Pedro (romance)
Luiz Taques
(Capa: Regina Menezes)
Kan Editora/ 2013
Um rio de palavras
Karen Debértolis
Buraco
Quente é o mundo e, ao mesmo tempo, apenas uma cidade `a beira de um rio
doente. Neste lugar, grotão do planeta, entretecem-se, através dos fios das
palavras de um narrador em primeira pessoa, histórias e relações carregadas de
rudeza, delicadeza, complexidade e simplicidade. Tudo, na mesma medida,
expande-se em tensões e calmarias numa narrativa que tem como temática
principal a perda.
O
romance “Pedro” do escritor e jornalista Luiz Taques, publicado pela Kan
Editora e lançado no começo deste ano, desafia nosso fôlego emocional diante
das ondulações de ritmo do texto semelhantes ao fluxo de um rio em sua vasta
extensão.
A
história concentra-se na longa carta que o irmão, em alto e bom som, escreve para
Pedro após a morte do pai. É possível ouvir os tons de voz do narrador em seu desabafo
com gosto de acerto de contas, rememorações do passado, reflexões sobre a vida,
o mundo, a política, a intolerância, os conflitos sociais.
As
agruras do mundo são meticulosamente expostas como feridas, a princípio
intocáveis, através de metáforas utilizando elementos como os peixes que vivem
naquele rio outrora tão fértil (“mulher é um animal de enfrentamento feito
tucunaré”) e a natureza (“ele é tronco
madeira, queria dizer que o camarada, ou
a mulher, era uma pessoa resistente”).
Tudo
converge para o rio. Pessoas, experiências, sentimentos, emoções tudo navega
ali no quintal aquático daquela cidade. Os peixes, além de alimento e sustento
econômico, são ainda a constituição da alma daquelas pessoas. Mesmo doente e
falível, um anti-herói de certa forma, o rio -“síndico ético” deste “enorme
navio” que é a cidade e seus sujeitos - é a única salvação para cada habitante
de Buraco Quente.
Entre
os sentimentos que o irmão vai mastigando de maneira amarga, estão o rancor do
abandono – de Pedro para com a família, das irmãs mais moças em relação `a vida
ou da família de si mesma – e a traição. Seja a traição do ponto de vista
amoroso, que grassa no escuro da noite na cidade, ou em outros aspectos da vida
cotidiana – como na política, por exemplo.
`A medida que a narrativa avança, as dúvidas
surgem através dos comprometimentos de tantos nomes que a memória resgata de
histórias mal contadas ou de boatos `a boca miúda. As dúvidas também pairam sobre
possíveis traições da mãe, que resiste
bravamente diante das tristezas da vida como um “tronco de madeira avelhado”, e
do pai, morto e que agora mantém seu passado em mistério inacessível.
Estas
incertezas, estes segredos que podem estar mantidos a sete chaves no
guarda-roupas, o qual a mãe cuidadosamente tranca ao sair de casa, ecoam nas
tantas histórias corriqueiras de pequenas e grandes traições de personagens diversos.

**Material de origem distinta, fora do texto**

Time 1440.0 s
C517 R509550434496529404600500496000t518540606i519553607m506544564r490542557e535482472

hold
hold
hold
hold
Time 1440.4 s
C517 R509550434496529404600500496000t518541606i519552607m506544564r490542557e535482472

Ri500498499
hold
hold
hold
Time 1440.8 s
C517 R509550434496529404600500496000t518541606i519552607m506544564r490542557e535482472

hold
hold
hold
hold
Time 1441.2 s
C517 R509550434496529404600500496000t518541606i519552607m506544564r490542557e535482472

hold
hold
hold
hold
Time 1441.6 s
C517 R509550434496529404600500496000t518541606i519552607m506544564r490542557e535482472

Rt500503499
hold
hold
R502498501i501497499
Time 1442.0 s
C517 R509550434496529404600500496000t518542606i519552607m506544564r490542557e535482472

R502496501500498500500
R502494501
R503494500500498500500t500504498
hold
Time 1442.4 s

Um dos motores da vida social da cidade.
As
rudezas da vida são abordadas com a delicadeza de um texto em que o exercício
da linguagem é evidente. A narrativa segue aos borbotões, verborrágica e
atraente. O narrador vai destilando memórias e observando os pequenos pecados do
local.
Como
alguém onisciente e onipresente, entretece nestas linhas tortas outros
conflitos que são universais e transformam Buraco Quente no mundo. E não mais
na cidade poeirenta `a beira de um rio doente que, aos poucos, perde seus
peixes.
Em
uma destas passagens lembra quando o irmão sonhava em levar a mãe para viver na
cidade grande, longe do rio. Fazendo uma projeção, o narrador imagina a mãe
definhando lentamente no árido espaço urbano. Uma imagem sintetiza em que
poderia resultar este trágico deslocamento, o qual se repete em tantas famílias:
“e, como aliança no anular, controle da teve não escaparia mais da mão destra
de mamãe”.
O
olhar arguto e os ouvidos atentos de Taques, seu texto vigoroso e envolvente
como a correnteza de um rio, são os ingredientes deste livro que faz um
mergulho nas águas turvas das rudezas da vida.